Source code for strauss.tts_caption

"""The :obj:`tts_caption` submodule: tool for generating spoken captions

This uses text-to-speech via the the ``TTS`` module to allow captions
represented as strings to be converted to spoken audio to precede the
sonification.
"""

from scipy.io import wavfile
from scipy.interpolate import interp1d
import numpy as np
import strauss.utilities as utils
import re
import ffmpeg as ff
import os
import warnings
from pathlib import Path

default_tts_voice = None


[docs]
class NoTTSAPI(Exception):
    # except when no API key is found for coqui-TTS module
    pass

try:
    from TTS.api import TTS
    ttsMode = 'coqui-tts'
    default_tts_voice = Path('tts_models','en','jenny', 'jenny')
    supported_voices = utils.get_supported_coqui_voices()    
except (OSError, ModuleNotFoundError, NoTTSAPI) as sderr:
    try:
      import pyttsx3
      ttsMode = 'pyttsx3'
      class TTS:
          def __init__(*args, **kwargs):
              pass
          def list_models(self):
              return getVoices(True)
      warnings.warn("Default TTS module coqui not found, using pyttsx3 instead.

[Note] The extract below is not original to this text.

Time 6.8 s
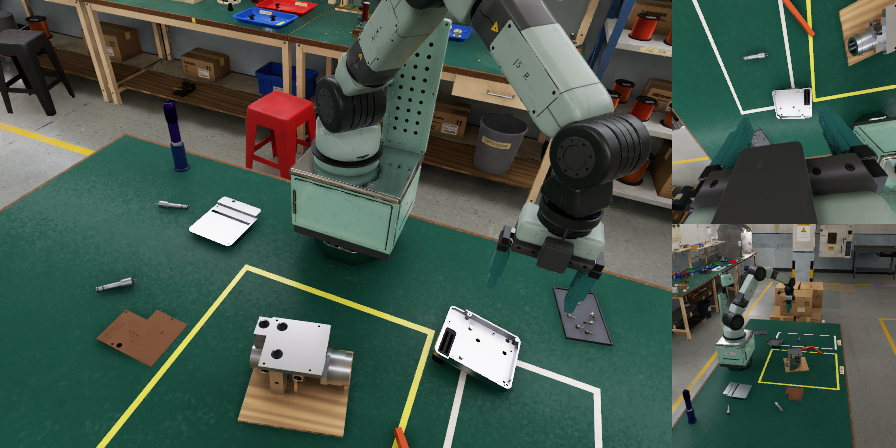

Note this is platform \n"
                    "dependent and can be problematic for linux-based systems (using the espeak engine)")
      default_tts_voice = {} # i.e. system default TTS (if exists)
    except (OSError, ModuleNotFoundError) as sderr:
      ttsMode = 'None'
      # print('No supported text-to-speech packages have been found.')
      def TTS(*args, **kwargs):
          raise TTSIsNotSupported("strauss has not been installed with text-to-speech support. \n"
                "This is not installed by default, due to some specific module requirements of the TTS module.\n"
                "Reinstalling strauss with 'pip install strauss[AI-TTS]' will give you access to this function\n"
                "If you run into issues with the TTS package, you can also install pyttsx3. Currently the most\n" 
                "compatible version is not published on PyPI, but you can install from the test repo with \n"
                "'pip install --no-cache-dir --extra-index-url https://test.pypi.org/simple/ pyttsx3==2.99'")


[docs]
class TTSIsNotSupported(Exception):
    pass


def get_ttsMode():
   return ttsMode


[docs]
def getVoices(info=False):
  '''Get available voices for text-to-speech.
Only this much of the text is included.